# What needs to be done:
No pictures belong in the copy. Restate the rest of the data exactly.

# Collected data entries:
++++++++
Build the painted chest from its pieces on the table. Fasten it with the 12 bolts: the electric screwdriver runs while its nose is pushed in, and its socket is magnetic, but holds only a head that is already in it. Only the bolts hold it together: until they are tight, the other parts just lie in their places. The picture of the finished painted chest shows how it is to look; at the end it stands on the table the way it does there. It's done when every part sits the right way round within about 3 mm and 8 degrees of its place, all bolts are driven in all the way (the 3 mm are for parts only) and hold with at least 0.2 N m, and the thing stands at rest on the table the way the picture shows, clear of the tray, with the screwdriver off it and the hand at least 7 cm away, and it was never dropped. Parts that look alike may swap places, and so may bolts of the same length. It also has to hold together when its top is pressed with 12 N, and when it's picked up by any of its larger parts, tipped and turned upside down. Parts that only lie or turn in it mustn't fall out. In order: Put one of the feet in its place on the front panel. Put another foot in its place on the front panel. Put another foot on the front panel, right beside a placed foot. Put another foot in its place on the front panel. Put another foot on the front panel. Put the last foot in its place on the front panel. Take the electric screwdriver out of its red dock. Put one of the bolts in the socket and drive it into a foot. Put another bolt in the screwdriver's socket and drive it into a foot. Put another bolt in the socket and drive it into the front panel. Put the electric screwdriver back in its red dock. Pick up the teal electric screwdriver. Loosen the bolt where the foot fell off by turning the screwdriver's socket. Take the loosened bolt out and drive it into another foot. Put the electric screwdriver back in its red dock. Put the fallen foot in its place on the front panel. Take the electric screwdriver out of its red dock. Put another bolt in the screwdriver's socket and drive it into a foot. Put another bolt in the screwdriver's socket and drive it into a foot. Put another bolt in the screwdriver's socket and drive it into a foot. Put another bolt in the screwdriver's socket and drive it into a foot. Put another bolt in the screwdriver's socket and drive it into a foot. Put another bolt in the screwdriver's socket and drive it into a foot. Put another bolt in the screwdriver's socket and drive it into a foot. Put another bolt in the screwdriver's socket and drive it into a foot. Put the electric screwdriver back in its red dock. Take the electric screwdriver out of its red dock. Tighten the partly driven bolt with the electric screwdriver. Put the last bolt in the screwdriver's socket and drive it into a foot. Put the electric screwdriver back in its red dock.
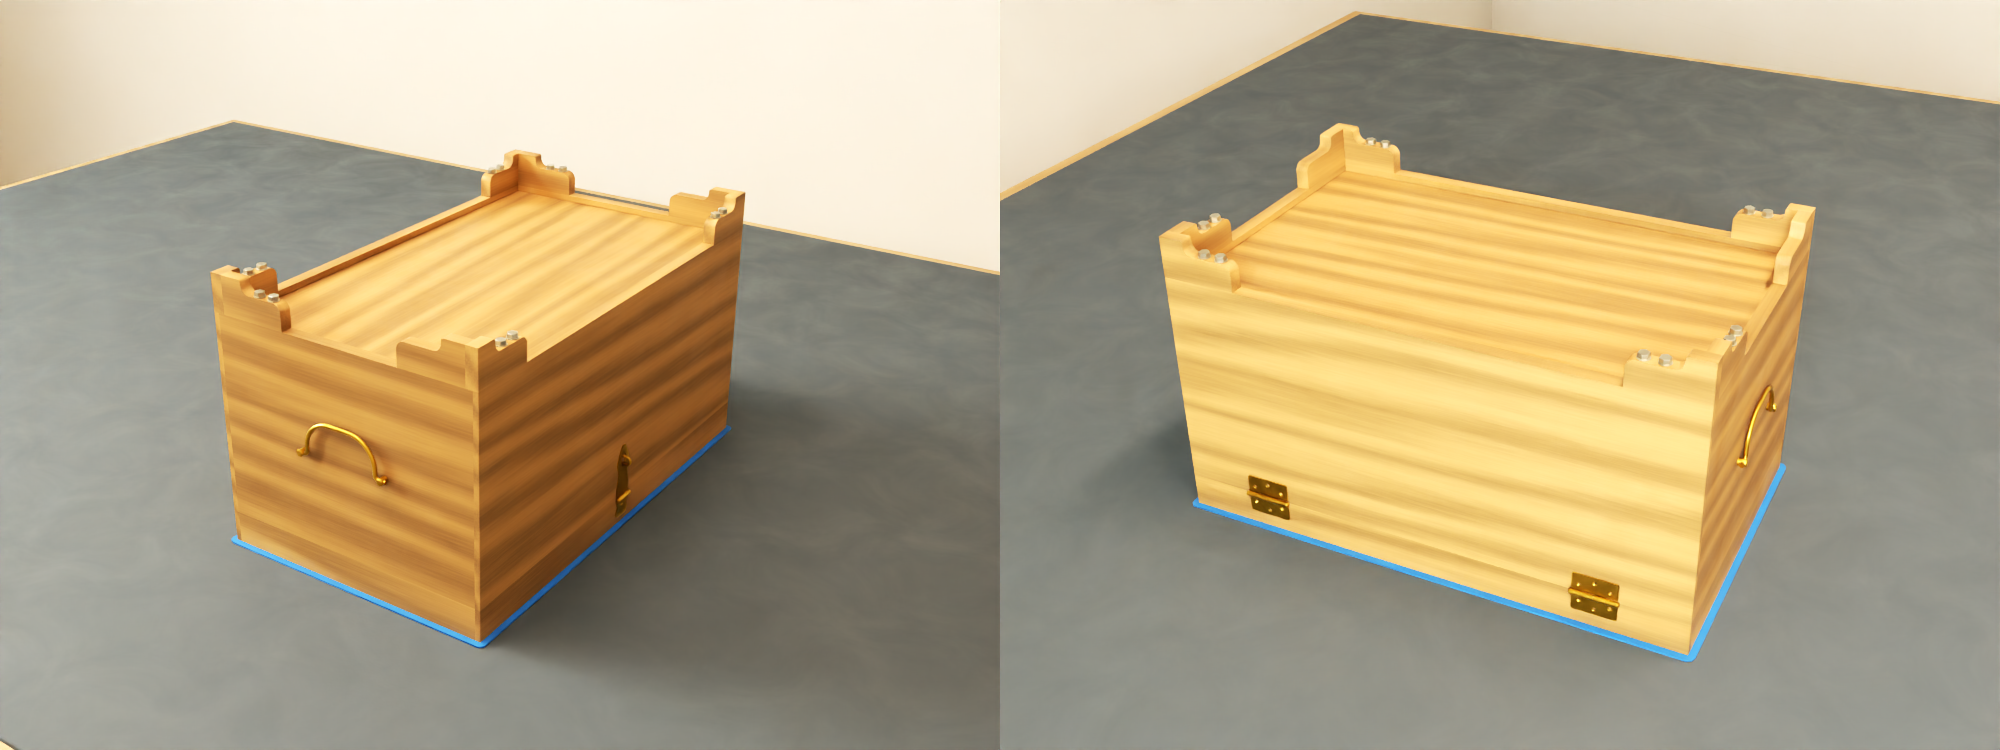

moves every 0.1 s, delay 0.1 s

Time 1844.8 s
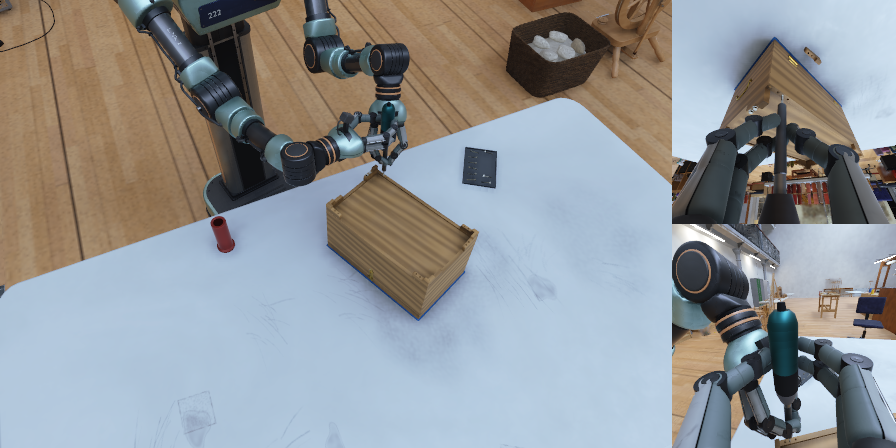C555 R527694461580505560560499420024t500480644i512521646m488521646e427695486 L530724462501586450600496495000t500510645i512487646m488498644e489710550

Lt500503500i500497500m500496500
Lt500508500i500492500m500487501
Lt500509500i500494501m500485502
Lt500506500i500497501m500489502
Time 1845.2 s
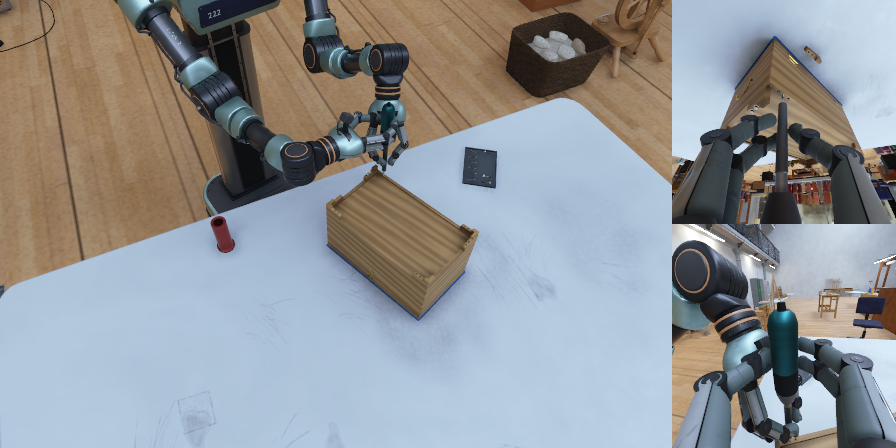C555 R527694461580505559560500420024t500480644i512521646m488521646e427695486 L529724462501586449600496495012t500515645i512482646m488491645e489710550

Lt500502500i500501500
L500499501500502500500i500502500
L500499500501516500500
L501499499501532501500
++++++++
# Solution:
Build the painted chest from its pieces on the table. Fasten it with the 12 bolts: the electric screwdriver runs while its nose is pushed in, and its socket is magnetic, but holds only a head that is already in it. Only the bolts hold it together: until they are tight, the other parts just lie in their places. The picture of the finished painted chest shows how it is to look; at the end it stands on the table the way it does there. It's done when every part sits the right way round within about 3 mm and 8 degrees of its place, all bolts are driven in all the way (the 3 mm are for parts only) and hold with at least 0.2 N m, and the thing stands at rest on the table the way the picture shows, clear of the tray, with the screwdriver off it and the hand at least 7 cm away, and it was never dropped. Parts that look alike may swap places, and so may bolts of the same length. It also has to hold together when its top is pressed with 12 N, and when it's picked up by any of its larger parts, tipped and turned upside down. Parts that only lie or turn in it mustn't fall out. In order: Put one of the feet in its place on the front panel. Put another foot in its place on the front panel. Put another foot on the front panel, right beside a placed foot. Put another foot in its place on the front panel. Put another foot on the front panel. Put the last foot in its place on the front panel. Take the electric screwdriver out of its red dock. Put one of the bolts in the socket and drive it into a foot. Put another bolt in the screwdriver's socket and drive it into a foot. Put another bolt in the socket and drive it into the front panel. Put the electric screwdriver back in its red dock. Pick up the teal electric screwdriver. Loosen the bolt where the foot fell off by turning the screwdriver's socket. Take the loosened bolt out and drive it into another foot. Put the electric screwdriver back in its red dock. Put the fallen foot in its place on the front panel. Take the electric screwdriver out of its red dock. Put another bolt in the screwdriver's socket and drive it into a foot. Put another bolt in the screwdriver's socket and drive it into a foot. Put another bolt in the screwdriver's socket and drive it into a foot. Put another bolt in the screwdriver's socket and drive it into a foot. Put another bolt in the screwdriver's socket and drive it into a foot. Put another bolt in the screwdriver's socket and drive it into a foot. Put another bolt in the screwdriver's socket and drive it into a foot. Put another bolt in the screwdriver's socket and drive it into a foot. Put the electric screwdriver back in its red dock. Take the electric screwdriver out of its red dock. Tighten the partly driven bolt with the electric screwdriver. Put the last bolt in the screwdriver's socket and drive it into a foot. Put the electric screwdriver back in its red dock.

moves every 0.1 s, delay 0.1 s

Time 1844.8 s
C555 R527694461580505560560499420024t500480644i512521646m488521646e427695486 L530724462501586450600496495000t500510645i512487646m488498644e489710550

Lt500503500i500497500m500496500
Lt500508500i500492500m500487501
Lt500509500i500494501m500485502
Lt500506500i500497501m500489502
Time 1845.2 s
C555 R527694461580505559560500420024t500480644i512521646m488521646e427695486 L529724462501586449600496495012t500515645i512482646m488491645e489710550

Lt500502500i500501500
L500499501500502500500i500502500
L500499500501516500500
L501499499501532501500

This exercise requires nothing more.